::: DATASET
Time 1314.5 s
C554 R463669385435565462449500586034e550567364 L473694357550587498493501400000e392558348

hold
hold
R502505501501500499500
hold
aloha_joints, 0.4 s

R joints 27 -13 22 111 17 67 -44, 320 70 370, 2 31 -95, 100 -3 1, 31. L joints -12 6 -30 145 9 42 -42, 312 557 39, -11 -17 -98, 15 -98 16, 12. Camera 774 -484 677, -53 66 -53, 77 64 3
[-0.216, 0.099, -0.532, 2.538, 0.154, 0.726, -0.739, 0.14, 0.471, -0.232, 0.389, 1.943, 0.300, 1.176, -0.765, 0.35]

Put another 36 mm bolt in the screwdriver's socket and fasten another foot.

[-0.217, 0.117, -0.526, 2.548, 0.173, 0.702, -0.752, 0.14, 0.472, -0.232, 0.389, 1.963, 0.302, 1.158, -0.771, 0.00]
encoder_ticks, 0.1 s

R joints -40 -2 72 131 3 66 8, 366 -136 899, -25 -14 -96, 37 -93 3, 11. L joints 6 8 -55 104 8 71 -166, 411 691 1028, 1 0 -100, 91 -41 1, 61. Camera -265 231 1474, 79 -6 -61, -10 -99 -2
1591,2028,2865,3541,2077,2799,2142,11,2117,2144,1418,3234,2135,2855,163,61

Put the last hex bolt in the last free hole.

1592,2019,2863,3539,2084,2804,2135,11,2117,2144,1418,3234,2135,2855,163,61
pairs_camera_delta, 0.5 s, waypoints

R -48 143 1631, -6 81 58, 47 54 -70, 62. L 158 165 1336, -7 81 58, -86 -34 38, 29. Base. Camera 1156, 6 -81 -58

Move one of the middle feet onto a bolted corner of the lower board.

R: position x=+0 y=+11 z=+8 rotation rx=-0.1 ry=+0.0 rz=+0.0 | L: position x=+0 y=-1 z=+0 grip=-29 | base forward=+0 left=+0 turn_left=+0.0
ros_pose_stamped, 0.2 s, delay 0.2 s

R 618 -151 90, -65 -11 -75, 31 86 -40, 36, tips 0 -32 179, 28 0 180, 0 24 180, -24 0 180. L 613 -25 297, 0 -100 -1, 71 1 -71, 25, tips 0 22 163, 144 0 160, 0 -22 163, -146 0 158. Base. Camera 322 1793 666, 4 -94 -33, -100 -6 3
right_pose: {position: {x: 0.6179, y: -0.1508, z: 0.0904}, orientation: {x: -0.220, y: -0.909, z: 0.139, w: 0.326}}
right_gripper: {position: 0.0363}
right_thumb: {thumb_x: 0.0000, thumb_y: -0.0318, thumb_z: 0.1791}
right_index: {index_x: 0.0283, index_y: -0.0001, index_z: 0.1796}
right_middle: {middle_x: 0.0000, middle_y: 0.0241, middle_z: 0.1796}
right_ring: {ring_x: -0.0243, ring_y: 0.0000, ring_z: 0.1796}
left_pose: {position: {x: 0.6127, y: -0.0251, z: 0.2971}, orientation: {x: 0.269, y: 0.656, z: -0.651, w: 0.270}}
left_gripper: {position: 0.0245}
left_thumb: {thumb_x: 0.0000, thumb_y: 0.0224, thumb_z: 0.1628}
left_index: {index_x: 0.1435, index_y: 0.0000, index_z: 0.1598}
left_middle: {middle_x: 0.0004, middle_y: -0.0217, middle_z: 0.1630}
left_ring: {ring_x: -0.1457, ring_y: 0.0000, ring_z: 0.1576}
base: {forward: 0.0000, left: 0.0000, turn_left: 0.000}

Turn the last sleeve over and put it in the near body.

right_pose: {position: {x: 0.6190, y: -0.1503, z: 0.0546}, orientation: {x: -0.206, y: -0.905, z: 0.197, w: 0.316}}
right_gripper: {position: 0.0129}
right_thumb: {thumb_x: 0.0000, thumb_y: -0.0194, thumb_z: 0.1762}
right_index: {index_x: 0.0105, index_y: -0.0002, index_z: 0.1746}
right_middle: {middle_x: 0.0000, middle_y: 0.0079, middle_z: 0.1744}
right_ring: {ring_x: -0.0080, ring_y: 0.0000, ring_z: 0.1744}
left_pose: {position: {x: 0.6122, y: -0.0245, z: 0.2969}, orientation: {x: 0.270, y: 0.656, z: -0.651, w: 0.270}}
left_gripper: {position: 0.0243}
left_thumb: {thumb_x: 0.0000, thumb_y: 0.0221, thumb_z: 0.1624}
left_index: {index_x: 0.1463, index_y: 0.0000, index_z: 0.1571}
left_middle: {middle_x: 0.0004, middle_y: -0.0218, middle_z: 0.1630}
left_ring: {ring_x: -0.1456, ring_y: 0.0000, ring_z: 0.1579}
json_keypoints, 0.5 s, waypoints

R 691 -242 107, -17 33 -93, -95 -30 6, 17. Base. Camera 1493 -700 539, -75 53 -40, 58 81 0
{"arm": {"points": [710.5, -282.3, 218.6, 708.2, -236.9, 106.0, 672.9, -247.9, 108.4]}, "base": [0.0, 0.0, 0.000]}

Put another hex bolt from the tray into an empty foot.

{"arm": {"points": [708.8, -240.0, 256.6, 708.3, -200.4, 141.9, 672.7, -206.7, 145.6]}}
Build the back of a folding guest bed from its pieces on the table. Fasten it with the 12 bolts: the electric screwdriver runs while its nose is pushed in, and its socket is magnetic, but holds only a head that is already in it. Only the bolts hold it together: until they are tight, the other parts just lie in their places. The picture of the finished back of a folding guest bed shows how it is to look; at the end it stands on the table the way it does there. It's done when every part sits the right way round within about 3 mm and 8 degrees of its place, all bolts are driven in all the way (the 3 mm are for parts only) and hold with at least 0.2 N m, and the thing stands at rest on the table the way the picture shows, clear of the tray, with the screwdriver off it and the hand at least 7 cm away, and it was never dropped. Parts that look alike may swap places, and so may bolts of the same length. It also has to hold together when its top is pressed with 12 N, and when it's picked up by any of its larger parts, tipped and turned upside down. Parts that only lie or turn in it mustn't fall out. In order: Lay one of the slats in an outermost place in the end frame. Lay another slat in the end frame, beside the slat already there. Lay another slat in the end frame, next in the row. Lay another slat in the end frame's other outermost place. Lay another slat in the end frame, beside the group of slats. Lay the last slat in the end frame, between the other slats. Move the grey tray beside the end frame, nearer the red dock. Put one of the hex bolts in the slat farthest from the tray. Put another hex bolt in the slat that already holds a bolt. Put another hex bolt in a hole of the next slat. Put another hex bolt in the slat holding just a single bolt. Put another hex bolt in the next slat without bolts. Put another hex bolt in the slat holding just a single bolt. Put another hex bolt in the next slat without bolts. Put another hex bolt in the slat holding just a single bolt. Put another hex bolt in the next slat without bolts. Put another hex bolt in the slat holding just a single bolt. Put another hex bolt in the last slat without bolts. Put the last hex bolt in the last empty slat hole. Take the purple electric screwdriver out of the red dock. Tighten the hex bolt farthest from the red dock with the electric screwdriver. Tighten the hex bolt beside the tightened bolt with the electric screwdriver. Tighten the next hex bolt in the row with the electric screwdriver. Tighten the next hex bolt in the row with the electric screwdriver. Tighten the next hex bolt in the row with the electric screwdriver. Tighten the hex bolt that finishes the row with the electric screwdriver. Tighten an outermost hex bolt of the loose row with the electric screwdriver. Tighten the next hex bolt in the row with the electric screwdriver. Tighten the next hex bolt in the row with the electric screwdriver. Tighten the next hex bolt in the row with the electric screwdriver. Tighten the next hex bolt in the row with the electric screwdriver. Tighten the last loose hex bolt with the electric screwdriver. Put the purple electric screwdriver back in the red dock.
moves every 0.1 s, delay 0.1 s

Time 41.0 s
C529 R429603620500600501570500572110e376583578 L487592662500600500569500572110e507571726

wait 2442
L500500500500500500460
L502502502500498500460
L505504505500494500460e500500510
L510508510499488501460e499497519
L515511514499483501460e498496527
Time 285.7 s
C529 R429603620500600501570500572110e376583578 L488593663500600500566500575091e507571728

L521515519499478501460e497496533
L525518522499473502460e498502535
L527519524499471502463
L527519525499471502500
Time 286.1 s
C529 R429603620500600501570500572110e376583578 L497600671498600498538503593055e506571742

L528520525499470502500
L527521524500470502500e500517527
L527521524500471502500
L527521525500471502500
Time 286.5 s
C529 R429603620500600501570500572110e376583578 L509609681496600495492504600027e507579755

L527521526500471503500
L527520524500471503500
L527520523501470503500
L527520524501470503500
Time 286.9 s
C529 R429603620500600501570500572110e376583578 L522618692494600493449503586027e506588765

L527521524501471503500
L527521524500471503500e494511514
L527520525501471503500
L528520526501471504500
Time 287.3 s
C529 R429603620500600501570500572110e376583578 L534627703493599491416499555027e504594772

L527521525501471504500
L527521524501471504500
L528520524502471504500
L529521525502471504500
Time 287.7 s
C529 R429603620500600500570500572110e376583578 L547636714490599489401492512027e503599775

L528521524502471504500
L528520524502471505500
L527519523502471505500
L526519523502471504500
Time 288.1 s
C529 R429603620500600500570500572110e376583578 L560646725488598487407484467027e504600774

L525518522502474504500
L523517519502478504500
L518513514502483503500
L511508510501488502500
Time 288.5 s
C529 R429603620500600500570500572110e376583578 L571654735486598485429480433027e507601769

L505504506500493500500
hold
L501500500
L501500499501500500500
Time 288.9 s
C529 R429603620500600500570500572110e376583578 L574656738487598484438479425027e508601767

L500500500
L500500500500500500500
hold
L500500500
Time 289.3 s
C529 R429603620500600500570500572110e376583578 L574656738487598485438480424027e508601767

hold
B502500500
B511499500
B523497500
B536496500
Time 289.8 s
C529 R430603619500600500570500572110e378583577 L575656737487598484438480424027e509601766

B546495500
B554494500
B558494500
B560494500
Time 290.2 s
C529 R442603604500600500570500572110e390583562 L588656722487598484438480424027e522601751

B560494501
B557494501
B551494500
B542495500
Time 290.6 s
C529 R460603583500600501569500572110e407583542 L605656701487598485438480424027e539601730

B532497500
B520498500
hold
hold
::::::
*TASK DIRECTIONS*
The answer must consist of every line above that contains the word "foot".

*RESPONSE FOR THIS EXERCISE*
Put another 36 mm bolt in the screwdriver's socket and fasten another foot.
Put another hex bolt from the tray into an empty foot.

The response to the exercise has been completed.